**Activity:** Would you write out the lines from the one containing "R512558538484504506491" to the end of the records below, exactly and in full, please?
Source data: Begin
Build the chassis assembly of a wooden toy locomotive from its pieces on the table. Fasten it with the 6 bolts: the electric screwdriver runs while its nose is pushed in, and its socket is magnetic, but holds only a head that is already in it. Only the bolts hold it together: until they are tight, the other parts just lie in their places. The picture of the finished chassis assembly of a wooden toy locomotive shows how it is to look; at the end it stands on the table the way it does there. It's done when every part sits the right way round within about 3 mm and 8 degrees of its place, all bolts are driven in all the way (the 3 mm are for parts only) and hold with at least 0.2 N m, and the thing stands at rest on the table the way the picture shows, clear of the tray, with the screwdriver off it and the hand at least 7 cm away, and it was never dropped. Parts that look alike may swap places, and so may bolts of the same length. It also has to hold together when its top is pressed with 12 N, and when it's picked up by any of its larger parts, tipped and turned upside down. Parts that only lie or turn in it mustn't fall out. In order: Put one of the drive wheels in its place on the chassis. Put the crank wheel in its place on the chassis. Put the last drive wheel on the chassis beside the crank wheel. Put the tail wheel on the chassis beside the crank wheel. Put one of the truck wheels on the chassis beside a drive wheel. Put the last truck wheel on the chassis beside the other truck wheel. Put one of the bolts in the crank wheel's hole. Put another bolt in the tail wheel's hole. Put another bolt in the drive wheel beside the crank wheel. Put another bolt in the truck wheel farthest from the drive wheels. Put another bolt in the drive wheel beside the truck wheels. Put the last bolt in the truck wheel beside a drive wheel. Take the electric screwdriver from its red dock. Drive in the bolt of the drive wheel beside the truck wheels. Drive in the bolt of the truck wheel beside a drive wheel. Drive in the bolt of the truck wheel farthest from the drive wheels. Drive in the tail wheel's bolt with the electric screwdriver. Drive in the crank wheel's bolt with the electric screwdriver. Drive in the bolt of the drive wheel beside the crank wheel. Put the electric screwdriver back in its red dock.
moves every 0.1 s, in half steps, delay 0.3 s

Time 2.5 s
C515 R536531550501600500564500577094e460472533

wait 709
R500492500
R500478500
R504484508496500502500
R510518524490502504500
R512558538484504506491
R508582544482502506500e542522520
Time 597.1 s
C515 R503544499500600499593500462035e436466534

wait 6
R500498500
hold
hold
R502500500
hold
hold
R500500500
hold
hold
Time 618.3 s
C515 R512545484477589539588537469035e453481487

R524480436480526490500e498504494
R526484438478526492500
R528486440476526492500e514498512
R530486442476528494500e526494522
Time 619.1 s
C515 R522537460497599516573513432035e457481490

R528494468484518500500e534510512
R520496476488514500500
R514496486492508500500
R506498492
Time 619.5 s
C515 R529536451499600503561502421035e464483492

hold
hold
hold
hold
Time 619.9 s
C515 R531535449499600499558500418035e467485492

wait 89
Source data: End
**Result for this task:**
R512558538484504506491
R508582544482502506500e542522520
Time 597.1 s
C515 R503544499500600499593500462035e436466534

wait 6
R500498500
hold
hold
R502500500
hold
hold
R500500500
hold
hold
Time 618.3 s
C515 R512545484477589539588537469035e453481487

R524480436480526490500e498504494
R526484438478526492500
R528486440476526492500e514498512
R530486442476528494500e526494522
Time 619.1 s
C515 R522537460497599516573513432035e457481490

R528494468484518500500e534510512
R520496476488514500500
R514496486492508500500
R506498492
Time 619.5 s
C515 R529536451499600503561502421035e464483492

hold
hold
hold
hold
Time 619.9 s
C515 R531535449499600499558500418035e467485492

wait 89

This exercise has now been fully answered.